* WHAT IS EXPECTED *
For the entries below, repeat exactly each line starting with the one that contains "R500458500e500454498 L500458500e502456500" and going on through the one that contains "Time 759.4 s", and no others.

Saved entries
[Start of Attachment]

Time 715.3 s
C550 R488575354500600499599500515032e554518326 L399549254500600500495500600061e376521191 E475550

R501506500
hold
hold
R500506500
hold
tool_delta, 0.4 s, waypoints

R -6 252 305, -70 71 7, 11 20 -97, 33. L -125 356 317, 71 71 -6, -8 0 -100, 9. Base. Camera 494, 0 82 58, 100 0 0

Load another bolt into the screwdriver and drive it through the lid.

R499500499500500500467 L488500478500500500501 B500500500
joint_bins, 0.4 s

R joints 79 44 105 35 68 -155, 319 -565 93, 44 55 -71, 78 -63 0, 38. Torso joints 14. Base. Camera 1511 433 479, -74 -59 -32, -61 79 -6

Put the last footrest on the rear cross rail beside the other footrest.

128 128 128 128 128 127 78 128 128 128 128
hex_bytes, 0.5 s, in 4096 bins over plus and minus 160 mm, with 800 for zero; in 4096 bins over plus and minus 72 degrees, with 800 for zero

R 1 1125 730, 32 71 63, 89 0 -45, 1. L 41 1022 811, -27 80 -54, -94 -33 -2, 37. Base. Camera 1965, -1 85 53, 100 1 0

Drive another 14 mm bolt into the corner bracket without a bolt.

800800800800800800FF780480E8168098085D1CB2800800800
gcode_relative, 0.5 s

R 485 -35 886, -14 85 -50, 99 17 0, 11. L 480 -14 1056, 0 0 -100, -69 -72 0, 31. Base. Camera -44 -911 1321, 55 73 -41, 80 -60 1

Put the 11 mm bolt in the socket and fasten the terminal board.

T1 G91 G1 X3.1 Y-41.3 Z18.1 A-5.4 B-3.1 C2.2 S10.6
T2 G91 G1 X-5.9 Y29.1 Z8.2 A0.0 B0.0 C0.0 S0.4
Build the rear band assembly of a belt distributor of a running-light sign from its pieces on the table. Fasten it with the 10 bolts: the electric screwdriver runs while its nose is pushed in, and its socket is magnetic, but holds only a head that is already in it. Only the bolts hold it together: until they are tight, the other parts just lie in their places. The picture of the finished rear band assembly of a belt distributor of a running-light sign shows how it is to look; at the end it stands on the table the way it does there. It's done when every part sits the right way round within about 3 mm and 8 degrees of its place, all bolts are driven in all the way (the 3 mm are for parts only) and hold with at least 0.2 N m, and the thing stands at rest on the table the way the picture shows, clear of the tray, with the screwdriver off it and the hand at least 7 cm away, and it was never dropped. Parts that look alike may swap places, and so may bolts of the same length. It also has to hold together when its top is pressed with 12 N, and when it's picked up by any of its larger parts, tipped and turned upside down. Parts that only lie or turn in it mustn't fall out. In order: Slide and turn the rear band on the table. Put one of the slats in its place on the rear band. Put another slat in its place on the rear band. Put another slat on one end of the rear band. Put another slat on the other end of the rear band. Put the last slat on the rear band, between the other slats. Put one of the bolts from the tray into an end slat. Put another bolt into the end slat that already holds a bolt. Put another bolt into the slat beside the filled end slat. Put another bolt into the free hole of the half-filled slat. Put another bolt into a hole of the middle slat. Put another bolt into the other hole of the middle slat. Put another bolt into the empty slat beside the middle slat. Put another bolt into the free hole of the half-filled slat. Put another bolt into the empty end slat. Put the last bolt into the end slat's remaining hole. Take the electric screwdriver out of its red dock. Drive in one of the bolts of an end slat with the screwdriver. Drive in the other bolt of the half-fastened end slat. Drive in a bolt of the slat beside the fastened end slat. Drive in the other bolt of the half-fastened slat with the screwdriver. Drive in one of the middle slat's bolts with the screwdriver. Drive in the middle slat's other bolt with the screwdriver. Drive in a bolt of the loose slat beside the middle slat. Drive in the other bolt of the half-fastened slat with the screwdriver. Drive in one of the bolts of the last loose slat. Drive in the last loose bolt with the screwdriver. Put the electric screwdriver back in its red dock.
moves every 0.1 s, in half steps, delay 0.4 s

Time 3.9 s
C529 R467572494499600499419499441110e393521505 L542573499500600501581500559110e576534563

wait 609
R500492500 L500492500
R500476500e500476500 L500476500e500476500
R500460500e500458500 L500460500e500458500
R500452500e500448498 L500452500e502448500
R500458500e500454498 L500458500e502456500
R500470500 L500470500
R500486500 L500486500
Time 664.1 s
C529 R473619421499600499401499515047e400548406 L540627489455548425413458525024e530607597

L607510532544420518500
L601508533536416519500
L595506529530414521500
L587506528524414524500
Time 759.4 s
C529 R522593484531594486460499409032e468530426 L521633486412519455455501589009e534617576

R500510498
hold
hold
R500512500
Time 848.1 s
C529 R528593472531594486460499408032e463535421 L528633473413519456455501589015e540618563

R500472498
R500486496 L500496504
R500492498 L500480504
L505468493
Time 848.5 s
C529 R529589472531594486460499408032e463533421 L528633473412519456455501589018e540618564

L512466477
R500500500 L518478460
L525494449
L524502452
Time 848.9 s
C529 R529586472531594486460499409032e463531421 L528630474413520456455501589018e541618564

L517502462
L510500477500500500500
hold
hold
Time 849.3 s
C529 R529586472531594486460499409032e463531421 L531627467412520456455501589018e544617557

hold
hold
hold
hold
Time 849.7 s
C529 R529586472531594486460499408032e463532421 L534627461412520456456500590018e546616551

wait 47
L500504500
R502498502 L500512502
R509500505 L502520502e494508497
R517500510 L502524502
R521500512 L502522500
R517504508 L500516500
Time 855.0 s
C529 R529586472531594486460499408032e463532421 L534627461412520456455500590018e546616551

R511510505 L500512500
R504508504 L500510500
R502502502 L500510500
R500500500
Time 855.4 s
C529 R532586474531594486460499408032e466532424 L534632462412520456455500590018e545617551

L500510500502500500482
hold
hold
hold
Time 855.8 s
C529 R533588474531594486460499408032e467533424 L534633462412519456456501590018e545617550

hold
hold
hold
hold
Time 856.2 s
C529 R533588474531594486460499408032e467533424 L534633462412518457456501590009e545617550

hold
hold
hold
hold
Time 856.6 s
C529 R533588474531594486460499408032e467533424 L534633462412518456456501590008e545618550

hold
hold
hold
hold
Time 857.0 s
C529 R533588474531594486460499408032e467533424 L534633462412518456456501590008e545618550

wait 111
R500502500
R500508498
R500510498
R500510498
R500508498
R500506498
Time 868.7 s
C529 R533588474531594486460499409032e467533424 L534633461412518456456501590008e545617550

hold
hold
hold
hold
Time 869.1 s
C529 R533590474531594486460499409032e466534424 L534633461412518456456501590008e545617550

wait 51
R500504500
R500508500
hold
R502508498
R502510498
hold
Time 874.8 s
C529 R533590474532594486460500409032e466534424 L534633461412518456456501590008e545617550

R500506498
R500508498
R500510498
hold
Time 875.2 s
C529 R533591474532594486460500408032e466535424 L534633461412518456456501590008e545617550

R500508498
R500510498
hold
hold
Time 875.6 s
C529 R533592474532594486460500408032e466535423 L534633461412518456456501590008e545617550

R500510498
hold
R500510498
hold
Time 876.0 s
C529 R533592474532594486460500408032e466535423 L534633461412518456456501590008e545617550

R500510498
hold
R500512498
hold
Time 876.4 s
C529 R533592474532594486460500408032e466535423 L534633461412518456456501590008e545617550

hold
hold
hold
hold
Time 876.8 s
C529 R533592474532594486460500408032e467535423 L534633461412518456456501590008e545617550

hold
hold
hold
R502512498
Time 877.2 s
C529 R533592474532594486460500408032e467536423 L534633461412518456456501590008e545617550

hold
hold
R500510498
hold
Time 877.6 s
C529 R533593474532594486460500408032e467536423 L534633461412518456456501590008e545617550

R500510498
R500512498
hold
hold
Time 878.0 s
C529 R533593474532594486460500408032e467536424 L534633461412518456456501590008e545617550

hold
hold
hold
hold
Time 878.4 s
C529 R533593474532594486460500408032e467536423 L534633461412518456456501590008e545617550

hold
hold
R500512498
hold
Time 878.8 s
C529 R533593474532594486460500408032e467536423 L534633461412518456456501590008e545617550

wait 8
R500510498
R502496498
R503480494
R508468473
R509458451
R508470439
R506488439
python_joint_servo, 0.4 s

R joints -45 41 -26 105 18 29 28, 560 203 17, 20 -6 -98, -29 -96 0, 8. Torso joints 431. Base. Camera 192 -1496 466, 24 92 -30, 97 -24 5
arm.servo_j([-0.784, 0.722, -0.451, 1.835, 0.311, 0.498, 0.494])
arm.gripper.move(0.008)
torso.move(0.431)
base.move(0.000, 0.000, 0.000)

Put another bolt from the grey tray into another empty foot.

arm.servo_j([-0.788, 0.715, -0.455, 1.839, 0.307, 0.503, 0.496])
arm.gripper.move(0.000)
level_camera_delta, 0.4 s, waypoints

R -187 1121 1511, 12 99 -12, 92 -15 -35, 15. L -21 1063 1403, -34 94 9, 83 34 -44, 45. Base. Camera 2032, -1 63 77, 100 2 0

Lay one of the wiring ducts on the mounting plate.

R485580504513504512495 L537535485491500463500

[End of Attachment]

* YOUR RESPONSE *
R500458500e500454498 L500458500e502456500
R500470500 L500470500
R500486500 L500486500
Time 664.1 s
C529 R473619421499600499401499515047e400548406 L540627489455548425413458525024e530607597

L607510532544420518500
L601508533536416519500
L595506529530414521500
L587506528524414524500
Time 759.4 s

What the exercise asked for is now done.